Remember that these meetings did not always go this way. In the past, the pharmaceutical industry would work directly with the Centers for Disease Control and Prevention and present their recommendations. They had always been routinely and unanimously approved.
Then Robert F. Kennedy Jr. came along. He fired everyone with a conflict of interest. That was the entire committee. He then hired new members without conflicts but with expertise. These were the people who had been silenced for five of the most grim years of pharma dominance on record.
The new team got to work immediately. Its first meeting in June was more tame. Even then, committee member Retsef Levi of MIT spoke out immediately about a problem in the data for a monoclonal antibody for respiratory syncytial virus. He accused the manufacturer of burying deaths in footnotes. His accusation was fleshed out in more detail over the coming weeks. At this point, other committee members announced a reversal of their votes.
Do you see what’s happening here? The orthodoxy is falling apart. The “settled science” is confronting the actual scientific process; genuine experts are asking profound questions of the people who have ascended to the heights based on echoing an established line.

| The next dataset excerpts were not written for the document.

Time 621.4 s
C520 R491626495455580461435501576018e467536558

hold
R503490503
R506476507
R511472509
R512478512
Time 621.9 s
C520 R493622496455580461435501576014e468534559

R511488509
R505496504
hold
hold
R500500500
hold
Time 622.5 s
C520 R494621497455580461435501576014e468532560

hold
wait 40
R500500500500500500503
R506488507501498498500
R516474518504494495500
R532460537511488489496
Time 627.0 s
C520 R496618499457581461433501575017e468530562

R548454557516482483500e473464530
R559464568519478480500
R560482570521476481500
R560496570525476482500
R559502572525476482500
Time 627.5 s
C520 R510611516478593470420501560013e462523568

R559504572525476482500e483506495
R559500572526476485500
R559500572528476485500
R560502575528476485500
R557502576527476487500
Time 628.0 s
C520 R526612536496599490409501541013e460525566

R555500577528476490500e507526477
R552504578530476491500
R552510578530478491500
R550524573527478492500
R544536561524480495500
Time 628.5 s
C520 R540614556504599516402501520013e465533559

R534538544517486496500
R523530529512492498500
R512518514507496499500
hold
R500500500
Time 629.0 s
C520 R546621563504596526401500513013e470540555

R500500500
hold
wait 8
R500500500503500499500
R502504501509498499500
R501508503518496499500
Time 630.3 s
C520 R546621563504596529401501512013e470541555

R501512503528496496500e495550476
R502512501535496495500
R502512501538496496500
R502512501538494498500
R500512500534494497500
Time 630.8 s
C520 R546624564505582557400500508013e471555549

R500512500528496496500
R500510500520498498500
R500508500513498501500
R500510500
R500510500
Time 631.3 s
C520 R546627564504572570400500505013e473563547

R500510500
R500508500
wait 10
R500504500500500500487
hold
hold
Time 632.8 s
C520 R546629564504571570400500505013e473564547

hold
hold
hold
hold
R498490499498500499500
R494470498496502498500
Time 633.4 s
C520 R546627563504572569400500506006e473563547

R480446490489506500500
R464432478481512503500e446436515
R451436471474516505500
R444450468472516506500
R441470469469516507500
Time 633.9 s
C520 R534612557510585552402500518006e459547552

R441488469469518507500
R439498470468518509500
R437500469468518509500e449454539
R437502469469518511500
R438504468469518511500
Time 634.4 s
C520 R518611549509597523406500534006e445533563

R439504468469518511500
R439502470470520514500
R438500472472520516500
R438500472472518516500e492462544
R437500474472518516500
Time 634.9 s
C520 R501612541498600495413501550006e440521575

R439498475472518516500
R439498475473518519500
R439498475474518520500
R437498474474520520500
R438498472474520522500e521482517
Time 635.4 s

There are three buckets of permission addressed by ACIP: yes, no, and shared decision-making between the doctor and the patient. There seems to be a growing sense for all shots that they deserve not blanket approvals or disapprovals but rather informed consent. Patients need to be warned about the downside. Same with pharmaceutical advertising. It must reflect the known information that we have.
Please appreciate this moment. Maintaining integrity in our times is extremely difficult. The industry owns the universities, the journals, the media, and the agencies. Even then, some people would not put up with it. They have fought mightily, without money, access, and power and at great personal and professional expense.
Now this heroic group has been given the chance to present alternative findings—not being told what to say, but just the opposite. They have been freed to speak their minds and been given a platform from which to do it. The result is a mighty crumbling of an edifice that was so previously secured that the “settled science” was mandated.
In truth, we are unused to seeing how real science works. President Donald Trump had issued an executive order designed to deploy gold-standard science in his administration. That is exactly what he has done. With Jay Bhattacharya running the National Institutes of Health, Marty Makary heading the Food and Drug Administration, and Kennedy overseeing the whole at the Health and Human Services Department, we are finding our way back.
It is often said that we live in the age of science. But what does that mean? It cannot mean rule by experts selected by government and industry. It has to mean debate, evidence, and doubt pending proof. It is a process, not a conclusion. We are now seeing that unfold in real time. This is not chaos. It is a blessed relief.
So much needs to be fixed about the system as it stands. The process has just begun. We can expect much in the way of protests, screams, and objections. And that is just fine. We are going to win this with the evidence, not with doctrine. That’s exactly what this new committee is showing us. If it is shocking, this is only because it has been so long since we have been exposed to the scientific process.